Barnaba ha deciso di sfruttare il tempo che gli rimane per fissare nella memoria alcuni capolavori dell'arte. È per questo che lo troviamo nel museo di Reims, tra le tele di Corot, Géricault e Delacroix. Ma Barnaba è lì per un quadro in particolare: il Marat assassiné di David. Quella tela, da quando l'ha vista in una riproduzione, è diventata un piccolo rovello: ha subito sentito che in qualche modo lo riguardava.
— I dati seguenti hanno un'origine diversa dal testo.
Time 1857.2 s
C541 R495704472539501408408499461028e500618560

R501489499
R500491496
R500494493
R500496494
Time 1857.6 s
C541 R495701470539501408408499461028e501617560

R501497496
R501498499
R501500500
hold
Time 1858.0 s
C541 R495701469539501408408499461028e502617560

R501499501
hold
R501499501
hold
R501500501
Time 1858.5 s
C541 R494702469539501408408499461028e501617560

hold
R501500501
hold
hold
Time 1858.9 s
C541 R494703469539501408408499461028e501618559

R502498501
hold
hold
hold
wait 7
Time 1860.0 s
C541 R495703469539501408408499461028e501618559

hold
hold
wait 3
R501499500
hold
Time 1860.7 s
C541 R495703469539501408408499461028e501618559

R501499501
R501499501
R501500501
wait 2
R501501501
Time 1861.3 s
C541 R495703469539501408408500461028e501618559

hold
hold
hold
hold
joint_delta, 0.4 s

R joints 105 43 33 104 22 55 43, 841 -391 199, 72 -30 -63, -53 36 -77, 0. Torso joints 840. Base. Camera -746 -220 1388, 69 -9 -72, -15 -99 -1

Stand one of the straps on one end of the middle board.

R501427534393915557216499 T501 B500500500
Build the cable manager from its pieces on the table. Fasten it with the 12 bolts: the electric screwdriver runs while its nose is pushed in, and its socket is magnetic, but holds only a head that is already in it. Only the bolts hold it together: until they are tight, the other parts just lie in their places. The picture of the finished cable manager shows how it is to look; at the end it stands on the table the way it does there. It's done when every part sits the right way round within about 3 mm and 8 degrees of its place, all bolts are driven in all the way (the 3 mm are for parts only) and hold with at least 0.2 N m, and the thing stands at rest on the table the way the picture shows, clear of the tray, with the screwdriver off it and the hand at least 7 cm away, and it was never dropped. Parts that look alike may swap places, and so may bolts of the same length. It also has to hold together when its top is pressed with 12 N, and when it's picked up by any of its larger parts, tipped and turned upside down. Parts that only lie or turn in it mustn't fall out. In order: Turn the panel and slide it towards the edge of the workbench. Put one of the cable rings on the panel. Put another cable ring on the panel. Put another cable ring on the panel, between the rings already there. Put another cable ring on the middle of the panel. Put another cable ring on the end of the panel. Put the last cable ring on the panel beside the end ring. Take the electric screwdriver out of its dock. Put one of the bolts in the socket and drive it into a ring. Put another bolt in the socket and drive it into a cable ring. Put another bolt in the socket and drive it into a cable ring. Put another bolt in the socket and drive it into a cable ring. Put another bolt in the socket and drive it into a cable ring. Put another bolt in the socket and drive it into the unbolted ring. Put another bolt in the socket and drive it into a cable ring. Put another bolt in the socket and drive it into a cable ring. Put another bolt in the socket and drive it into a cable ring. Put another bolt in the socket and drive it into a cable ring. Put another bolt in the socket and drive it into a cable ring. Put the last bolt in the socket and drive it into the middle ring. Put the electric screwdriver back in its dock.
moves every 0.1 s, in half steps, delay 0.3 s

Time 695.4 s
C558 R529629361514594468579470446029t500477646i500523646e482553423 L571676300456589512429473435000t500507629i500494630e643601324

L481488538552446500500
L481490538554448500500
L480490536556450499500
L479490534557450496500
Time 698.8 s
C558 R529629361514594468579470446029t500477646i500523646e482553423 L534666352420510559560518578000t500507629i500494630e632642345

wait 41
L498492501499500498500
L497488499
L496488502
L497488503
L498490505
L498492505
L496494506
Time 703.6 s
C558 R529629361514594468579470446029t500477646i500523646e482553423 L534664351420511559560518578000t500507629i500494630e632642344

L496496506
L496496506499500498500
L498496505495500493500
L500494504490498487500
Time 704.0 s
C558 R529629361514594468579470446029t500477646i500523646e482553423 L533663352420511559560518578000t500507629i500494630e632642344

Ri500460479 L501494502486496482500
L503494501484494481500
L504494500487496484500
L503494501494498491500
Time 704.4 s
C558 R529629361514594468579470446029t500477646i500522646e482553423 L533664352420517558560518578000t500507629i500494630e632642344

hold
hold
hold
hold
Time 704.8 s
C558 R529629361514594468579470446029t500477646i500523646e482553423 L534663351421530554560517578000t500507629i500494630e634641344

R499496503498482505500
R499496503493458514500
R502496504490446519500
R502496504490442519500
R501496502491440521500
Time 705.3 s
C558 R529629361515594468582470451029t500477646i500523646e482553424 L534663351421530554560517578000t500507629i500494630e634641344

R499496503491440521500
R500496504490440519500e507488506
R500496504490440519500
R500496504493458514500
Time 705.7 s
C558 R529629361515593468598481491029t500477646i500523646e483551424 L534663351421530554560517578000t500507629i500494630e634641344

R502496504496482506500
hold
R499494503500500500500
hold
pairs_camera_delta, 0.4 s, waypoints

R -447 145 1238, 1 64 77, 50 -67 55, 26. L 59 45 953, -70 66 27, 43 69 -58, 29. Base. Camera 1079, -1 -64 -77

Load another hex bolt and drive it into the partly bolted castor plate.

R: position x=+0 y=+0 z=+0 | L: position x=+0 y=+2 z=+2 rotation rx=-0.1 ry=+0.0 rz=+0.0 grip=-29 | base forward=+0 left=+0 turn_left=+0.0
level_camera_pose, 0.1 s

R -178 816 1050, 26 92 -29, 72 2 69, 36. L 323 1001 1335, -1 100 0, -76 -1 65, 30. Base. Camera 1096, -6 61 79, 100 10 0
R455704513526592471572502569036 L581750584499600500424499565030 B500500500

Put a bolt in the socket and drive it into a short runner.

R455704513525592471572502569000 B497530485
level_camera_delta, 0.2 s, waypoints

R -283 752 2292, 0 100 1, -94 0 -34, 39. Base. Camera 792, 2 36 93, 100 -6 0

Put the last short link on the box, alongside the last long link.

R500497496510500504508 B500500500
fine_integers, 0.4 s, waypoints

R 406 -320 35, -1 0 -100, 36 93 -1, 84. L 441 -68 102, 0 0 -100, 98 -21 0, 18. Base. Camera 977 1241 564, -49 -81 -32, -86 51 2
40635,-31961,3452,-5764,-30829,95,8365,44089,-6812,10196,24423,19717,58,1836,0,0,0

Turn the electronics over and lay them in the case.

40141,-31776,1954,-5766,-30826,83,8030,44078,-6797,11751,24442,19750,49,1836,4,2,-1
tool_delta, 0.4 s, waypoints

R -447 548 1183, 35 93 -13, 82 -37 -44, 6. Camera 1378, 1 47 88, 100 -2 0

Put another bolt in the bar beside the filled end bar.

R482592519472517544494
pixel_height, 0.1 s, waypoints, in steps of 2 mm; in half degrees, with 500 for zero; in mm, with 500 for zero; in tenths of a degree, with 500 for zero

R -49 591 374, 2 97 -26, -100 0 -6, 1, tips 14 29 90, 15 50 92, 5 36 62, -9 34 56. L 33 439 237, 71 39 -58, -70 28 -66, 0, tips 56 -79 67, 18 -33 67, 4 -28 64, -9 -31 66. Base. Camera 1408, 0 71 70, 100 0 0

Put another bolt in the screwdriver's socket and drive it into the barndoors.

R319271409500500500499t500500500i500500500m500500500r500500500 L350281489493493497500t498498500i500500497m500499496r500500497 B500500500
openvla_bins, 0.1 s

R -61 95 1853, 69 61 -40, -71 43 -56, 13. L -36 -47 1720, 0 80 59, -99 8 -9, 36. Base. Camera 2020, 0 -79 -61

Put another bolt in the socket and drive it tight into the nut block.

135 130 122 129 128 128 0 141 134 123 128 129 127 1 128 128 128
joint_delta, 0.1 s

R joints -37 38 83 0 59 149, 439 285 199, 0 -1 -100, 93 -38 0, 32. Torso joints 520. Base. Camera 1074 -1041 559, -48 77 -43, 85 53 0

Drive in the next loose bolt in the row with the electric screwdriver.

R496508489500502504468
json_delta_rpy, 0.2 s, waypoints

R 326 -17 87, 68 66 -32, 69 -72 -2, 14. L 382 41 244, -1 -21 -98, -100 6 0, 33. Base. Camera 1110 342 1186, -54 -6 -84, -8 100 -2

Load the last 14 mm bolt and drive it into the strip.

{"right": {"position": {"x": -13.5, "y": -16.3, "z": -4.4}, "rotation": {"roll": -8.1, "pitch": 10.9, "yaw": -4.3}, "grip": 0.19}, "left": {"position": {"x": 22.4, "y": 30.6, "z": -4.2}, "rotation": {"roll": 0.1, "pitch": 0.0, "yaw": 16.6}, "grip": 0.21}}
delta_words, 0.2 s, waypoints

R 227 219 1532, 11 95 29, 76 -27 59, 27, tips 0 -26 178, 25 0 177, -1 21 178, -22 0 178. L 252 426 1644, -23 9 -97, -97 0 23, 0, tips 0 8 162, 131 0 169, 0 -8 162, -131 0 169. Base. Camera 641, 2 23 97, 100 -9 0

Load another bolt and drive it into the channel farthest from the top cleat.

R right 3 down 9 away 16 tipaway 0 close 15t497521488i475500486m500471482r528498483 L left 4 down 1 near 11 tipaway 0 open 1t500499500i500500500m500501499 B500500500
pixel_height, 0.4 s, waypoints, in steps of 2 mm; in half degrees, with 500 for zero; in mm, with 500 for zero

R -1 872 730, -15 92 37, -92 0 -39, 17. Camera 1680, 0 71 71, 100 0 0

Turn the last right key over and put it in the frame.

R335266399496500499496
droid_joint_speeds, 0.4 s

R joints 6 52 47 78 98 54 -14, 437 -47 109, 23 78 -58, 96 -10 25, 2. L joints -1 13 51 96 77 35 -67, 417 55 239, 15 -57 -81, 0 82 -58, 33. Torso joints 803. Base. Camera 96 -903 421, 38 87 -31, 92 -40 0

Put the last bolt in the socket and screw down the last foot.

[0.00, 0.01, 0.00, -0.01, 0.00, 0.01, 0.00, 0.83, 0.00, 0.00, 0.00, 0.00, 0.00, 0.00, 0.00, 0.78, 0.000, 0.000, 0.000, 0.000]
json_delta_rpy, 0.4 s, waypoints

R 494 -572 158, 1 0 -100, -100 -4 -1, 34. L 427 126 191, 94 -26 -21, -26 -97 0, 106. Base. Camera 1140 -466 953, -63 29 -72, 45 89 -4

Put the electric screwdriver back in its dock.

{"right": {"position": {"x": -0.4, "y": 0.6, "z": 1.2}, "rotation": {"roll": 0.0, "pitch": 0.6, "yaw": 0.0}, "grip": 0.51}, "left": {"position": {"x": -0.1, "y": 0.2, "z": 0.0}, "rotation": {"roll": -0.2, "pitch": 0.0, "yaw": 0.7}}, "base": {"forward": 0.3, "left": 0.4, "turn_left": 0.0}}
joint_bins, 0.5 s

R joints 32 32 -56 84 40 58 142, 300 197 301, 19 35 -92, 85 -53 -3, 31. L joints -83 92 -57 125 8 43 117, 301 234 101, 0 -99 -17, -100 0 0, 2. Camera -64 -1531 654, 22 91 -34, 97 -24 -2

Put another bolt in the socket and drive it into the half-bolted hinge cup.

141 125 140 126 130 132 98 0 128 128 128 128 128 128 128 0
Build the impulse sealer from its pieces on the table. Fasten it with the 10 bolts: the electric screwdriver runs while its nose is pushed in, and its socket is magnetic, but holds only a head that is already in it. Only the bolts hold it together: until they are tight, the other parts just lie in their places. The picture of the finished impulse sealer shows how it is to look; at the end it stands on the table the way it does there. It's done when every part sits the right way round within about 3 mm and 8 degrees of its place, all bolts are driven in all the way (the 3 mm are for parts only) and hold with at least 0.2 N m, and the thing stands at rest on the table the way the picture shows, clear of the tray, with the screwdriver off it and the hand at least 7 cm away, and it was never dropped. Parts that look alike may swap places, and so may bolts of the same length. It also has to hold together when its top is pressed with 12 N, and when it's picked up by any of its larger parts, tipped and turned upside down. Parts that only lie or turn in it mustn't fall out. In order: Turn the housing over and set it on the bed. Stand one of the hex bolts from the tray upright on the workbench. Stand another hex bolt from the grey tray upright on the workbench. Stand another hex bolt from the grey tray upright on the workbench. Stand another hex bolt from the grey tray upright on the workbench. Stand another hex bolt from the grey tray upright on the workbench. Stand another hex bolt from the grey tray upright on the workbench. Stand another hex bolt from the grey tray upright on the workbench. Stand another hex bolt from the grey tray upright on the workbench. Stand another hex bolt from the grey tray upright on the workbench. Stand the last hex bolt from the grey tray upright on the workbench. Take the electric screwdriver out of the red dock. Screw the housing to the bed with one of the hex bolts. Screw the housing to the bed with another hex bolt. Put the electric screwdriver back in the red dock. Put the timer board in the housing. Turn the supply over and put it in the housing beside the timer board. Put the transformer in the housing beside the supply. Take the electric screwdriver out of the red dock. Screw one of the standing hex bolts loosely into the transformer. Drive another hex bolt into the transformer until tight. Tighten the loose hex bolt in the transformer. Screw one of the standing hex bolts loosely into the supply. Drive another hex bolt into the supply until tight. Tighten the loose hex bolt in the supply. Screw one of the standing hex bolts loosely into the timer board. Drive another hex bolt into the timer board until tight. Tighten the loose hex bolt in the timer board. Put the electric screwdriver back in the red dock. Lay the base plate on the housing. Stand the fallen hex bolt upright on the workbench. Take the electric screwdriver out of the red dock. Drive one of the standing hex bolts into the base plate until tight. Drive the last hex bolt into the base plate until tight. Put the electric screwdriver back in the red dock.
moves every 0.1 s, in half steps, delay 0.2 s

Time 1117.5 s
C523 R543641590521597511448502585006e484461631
Mentre Barnaba si aggira per le sale del museo, aggrappandosi ai dettagli per dare una forma ai dipinti - come del resto si fa con le nuvole -, la voce accesa e leggera di una donna gli si affianca. È Anne, di cui Barnaba non riesce ad afferrare nemmeno il colore esatto degli occhi.
Anne ha indovinato il suo segreto e inizia a descrivergli i quadri che lui quasi non vede. Tra i due nasce come un gioco fatto di pudica sensualità, di intima tenerezza. Perché Anne in alcuni casi mente, racconta quello che non c'è, inventa particolari. E Barnaba lo sa.
Ma il raccontare in sé non è in fondo un po' mentire? O forse è la possibilità di vedere oltre il dato sensibile, attraverso la capacità immaginativa? La voce di Anne, allora, diventa il filo da seguire nel labirinto che è il museo, che è la letteratura, alla scoperta di passaggi segreti, di percorsi di senso.
E Barnaba si lascia condurre, prendendo a sua volta la parola per raccontare il «suo» Marat, in un continuo scambio di ruoli, quasi un codice amoroso.
La scrittura fluida e precisa di Daniele Del Giudice ci guida in questo racconto in cui i luoghi ancora una volta sono geografie dello spirito, e il dolore una porta da attraversare per attingere alla conoscenza.
Un testo breve in cui c'è tutta la potenza di un grande scrittore. L'atteso ritorno in libreria di un piccolo gioiello letterario uscito nel 1988 per Mondadori.